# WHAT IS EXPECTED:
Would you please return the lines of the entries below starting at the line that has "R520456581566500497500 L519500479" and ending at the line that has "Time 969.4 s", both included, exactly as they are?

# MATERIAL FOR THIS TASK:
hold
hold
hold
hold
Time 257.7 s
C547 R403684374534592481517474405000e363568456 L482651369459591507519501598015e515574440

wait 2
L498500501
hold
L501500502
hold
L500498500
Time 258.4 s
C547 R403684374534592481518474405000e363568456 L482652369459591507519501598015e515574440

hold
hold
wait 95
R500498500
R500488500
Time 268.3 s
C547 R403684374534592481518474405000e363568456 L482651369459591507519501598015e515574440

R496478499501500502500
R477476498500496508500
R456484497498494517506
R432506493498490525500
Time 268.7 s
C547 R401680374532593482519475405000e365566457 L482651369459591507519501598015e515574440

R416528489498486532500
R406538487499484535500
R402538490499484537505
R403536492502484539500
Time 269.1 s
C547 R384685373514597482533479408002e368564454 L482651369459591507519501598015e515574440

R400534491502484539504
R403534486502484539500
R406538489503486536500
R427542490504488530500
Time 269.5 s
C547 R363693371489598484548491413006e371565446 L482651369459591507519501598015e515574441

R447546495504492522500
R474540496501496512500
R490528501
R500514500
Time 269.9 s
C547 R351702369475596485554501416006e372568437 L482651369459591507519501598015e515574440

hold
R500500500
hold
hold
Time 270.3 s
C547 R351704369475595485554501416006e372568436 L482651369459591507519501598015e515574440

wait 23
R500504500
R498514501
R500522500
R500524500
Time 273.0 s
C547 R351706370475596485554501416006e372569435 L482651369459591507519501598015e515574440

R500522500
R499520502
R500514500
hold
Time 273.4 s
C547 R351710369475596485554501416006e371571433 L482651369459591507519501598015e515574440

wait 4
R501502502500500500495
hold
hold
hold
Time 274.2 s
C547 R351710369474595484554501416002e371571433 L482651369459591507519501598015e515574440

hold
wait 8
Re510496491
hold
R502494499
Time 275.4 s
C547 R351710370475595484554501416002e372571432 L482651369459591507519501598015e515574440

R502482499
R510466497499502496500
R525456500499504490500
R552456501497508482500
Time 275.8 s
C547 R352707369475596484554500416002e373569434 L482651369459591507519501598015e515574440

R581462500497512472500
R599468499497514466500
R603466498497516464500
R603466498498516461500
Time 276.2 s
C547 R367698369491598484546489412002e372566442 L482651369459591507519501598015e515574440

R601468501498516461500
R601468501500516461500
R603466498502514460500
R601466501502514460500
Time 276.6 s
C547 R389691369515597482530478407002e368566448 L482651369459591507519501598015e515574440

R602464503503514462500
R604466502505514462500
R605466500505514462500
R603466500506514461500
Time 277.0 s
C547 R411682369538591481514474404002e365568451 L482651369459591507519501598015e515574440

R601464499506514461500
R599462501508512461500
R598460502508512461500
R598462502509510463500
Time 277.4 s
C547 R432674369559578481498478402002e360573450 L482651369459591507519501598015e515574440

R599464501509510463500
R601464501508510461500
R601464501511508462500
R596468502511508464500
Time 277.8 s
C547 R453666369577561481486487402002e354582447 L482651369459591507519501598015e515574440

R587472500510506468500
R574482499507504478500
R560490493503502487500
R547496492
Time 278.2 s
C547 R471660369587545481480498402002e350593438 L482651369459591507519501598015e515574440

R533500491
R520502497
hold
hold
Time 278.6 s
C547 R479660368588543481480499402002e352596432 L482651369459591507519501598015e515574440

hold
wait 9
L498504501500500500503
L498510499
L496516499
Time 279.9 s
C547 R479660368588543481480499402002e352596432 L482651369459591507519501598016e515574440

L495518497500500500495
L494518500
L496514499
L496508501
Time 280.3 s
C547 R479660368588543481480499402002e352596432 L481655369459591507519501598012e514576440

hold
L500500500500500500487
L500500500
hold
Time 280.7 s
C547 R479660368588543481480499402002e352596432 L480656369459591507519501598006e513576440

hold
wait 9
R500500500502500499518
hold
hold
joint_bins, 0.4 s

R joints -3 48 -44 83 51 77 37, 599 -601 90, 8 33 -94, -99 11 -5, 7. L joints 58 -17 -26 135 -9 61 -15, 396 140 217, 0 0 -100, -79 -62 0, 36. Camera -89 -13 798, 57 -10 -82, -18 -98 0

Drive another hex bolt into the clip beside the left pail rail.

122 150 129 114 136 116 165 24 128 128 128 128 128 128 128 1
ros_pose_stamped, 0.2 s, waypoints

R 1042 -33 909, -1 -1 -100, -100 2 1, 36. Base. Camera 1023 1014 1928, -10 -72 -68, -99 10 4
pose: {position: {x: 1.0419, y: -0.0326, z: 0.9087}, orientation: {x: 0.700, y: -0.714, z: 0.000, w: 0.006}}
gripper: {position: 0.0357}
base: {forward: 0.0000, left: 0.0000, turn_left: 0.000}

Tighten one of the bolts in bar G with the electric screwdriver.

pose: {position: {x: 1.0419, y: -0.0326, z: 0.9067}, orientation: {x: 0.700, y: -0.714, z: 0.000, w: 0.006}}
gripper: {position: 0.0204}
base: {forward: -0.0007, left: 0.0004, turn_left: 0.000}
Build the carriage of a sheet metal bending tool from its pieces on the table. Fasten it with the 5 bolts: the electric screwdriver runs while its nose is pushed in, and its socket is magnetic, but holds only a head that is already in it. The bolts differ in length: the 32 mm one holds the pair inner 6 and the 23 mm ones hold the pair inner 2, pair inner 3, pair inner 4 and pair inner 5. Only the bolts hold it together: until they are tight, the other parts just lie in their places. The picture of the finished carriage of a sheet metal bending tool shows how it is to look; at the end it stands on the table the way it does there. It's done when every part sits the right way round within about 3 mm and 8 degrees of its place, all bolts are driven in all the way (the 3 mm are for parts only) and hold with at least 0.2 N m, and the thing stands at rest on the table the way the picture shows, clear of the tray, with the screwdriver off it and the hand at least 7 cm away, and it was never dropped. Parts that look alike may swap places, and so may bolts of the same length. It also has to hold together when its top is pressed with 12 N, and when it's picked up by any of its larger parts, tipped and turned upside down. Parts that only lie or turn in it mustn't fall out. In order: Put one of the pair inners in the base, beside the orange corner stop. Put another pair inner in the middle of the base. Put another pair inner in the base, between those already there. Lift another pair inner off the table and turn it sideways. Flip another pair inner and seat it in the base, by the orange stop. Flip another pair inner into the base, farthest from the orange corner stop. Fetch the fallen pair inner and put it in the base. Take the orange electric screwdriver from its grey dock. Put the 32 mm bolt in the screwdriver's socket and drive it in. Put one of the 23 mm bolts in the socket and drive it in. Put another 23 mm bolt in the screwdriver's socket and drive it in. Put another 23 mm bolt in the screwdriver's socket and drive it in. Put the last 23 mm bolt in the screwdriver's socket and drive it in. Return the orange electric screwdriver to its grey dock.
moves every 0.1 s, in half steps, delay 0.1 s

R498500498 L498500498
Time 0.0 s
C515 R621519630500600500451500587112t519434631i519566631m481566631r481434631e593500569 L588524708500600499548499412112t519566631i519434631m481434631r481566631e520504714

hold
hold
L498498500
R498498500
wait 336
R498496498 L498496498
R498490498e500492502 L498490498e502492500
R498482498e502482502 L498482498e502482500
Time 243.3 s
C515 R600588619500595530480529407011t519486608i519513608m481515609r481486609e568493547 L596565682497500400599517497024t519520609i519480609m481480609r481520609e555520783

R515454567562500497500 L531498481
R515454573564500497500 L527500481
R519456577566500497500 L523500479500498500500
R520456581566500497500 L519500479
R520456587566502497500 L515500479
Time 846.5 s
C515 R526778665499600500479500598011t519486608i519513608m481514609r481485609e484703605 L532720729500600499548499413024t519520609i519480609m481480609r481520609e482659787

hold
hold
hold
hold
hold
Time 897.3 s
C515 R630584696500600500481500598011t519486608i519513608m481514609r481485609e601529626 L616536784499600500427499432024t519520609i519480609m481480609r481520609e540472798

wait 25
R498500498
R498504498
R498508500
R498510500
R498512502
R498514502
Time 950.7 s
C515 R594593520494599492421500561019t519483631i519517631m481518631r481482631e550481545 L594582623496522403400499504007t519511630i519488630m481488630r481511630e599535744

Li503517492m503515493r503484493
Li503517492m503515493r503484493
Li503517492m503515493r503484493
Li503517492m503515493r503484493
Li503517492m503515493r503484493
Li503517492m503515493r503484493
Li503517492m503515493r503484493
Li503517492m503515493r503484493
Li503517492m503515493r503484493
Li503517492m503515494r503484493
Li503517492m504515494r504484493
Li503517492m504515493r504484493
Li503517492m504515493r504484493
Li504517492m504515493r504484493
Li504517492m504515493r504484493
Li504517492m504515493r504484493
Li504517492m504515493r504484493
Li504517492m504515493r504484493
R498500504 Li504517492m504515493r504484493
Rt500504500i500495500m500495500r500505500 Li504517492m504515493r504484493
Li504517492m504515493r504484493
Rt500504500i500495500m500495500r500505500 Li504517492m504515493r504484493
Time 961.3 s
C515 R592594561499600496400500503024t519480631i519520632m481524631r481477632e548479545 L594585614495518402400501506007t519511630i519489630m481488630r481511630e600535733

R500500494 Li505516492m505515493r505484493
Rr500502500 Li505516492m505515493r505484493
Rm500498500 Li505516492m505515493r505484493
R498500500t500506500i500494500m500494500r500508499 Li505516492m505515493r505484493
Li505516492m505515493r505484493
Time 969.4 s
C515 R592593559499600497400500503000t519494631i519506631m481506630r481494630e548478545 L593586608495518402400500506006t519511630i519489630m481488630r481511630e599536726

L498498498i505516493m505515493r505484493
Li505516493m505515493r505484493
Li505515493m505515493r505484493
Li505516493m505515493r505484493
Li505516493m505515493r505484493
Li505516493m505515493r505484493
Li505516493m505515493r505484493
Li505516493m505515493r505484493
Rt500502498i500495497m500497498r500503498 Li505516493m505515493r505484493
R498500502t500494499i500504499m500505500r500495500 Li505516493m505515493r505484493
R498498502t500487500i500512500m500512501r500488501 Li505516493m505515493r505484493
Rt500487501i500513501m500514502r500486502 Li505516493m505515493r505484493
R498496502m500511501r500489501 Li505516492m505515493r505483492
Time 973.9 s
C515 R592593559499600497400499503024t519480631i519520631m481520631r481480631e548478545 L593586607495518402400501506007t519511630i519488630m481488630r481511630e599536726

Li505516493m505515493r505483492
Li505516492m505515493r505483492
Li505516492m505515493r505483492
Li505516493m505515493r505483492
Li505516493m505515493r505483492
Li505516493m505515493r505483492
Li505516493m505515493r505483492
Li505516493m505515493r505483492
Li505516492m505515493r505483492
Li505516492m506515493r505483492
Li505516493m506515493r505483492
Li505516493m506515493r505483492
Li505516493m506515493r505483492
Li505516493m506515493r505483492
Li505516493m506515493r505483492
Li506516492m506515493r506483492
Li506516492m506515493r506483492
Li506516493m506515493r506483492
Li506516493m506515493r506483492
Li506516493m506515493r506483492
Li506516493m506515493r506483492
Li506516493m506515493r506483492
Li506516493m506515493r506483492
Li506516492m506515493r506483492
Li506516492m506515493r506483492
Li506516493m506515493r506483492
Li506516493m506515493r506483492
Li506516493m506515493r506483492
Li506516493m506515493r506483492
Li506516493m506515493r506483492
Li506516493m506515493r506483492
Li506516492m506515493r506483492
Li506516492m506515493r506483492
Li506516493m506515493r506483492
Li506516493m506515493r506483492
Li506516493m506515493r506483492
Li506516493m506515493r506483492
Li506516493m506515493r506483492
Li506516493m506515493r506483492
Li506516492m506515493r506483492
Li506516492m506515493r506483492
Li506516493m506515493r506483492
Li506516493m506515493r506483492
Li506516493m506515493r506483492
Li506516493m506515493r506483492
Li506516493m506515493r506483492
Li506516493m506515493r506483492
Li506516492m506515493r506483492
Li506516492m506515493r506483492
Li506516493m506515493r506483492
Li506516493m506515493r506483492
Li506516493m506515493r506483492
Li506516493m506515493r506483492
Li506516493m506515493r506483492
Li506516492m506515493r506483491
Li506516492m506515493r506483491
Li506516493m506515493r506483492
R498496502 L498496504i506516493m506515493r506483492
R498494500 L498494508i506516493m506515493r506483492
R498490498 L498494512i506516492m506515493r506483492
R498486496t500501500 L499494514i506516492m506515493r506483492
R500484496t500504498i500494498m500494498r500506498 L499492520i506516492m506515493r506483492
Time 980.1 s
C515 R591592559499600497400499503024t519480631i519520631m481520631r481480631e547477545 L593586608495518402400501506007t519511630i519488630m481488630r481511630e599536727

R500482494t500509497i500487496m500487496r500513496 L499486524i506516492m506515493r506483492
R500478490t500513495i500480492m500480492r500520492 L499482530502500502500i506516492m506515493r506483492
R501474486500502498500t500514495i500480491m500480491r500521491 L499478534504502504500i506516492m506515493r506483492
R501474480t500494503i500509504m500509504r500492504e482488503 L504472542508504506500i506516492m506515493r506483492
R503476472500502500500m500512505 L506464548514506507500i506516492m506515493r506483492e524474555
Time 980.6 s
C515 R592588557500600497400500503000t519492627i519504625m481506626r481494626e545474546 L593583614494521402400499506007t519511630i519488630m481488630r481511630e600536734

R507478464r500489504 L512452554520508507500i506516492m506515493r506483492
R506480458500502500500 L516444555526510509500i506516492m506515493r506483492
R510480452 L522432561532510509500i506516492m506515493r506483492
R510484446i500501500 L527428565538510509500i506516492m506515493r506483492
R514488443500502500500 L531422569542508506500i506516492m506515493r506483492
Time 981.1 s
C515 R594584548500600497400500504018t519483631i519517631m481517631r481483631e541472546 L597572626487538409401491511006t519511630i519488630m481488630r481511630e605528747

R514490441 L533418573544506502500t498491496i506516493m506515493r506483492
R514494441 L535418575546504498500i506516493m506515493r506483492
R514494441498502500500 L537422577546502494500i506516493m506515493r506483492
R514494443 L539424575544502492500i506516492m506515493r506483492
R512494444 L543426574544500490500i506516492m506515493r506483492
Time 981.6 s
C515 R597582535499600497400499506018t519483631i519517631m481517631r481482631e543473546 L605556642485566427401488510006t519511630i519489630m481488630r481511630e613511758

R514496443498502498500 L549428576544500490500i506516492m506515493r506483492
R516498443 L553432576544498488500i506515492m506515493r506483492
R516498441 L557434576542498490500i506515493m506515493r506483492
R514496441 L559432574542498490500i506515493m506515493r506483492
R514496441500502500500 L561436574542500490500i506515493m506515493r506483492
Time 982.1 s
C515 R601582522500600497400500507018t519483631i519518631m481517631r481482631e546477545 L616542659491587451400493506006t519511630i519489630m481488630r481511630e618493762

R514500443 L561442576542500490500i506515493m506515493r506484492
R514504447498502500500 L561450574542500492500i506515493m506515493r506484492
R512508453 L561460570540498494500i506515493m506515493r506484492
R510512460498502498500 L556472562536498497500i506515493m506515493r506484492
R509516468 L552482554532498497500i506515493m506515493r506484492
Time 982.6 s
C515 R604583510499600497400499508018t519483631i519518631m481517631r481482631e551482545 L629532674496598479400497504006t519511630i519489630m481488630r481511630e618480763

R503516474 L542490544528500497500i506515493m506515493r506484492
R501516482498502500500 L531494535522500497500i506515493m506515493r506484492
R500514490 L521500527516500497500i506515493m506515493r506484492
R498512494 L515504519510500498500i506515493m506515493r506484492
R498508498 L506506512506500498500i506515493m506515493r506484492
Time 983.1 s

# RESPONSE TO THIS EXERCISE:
R520456581566500497500 L519500479
R520456587566502497500 L515500479
Time 846.5 s
C515 R526778665499600500479500598011t519486608i519513608m481514609r481485609e484703605 L532720729500600499548499413024t519520609i519480609m481480609r481520609e482659787

hold
hold
hold
hold
hold
Time 897.3 s
C515 R630584696500600500481500598011t519486608i519513608m481514609r481485609e601529626 L616536784499600500427499432024t519520609i519480609m481480609r481520609e540472798

wait 25
R498500498
R498504498
R498508500
R498510500
R498512502
R498514502
Time 950.7 s
C515 R594593520494599492421500561019t519483631i519517631m481518631r481482631e550481545 L594582623496522403400499504007t519511630i519488630m481488630r481511630e599535744

Li503517492m503515493r503484493
Li503517492m503515493r503484493
Li503517492m503515493r503484493
Li503517492m503515493r503484493
Li503517492m503515493r503484493
Li503517492m503515493r503484493
Li503517492m503515493r503484493
Li503517492m503515493r503484493
Li503517492m503515493r503484493
Li503517492m503515494r503484493
Li503517492m504515494r504484493
Li503517492m504515493r504484493
Li503517492m504515493r504484493
Li504517492m504515493r504484493
Li504517492m504515493r504484493
Li504517492m504515493r504484493
Li504517492m504515493r504484493
Li504517492m504515493r504484493
R498500504 Li504517492m504515493r504484493
Rt500504500i500495500m500495500r500505500 Li504517492m504515493r504484493
Li504517492m504515493r504484493
Rt500504500i500495500m500495500r500505500 Li504517492m504515493r504484493
Time 961.3 s
C515 R592594561499600496400500503024t519480631i519520632m481524631r481477632e548479545 L594585614495518402400501506007t519511630i519489630m481488630r481511630e600535733

R500500494 Li505516492m505515493r505484493
Rr500502500 Li505516492m505515493r505484493
Rm500498500 Li505516492m505515493r505484493
R498500500t500506500i500494500m500494500r500508499 Li505516492m505515493r505484493
Li505516492m505515493r505484493
Time 969.4 s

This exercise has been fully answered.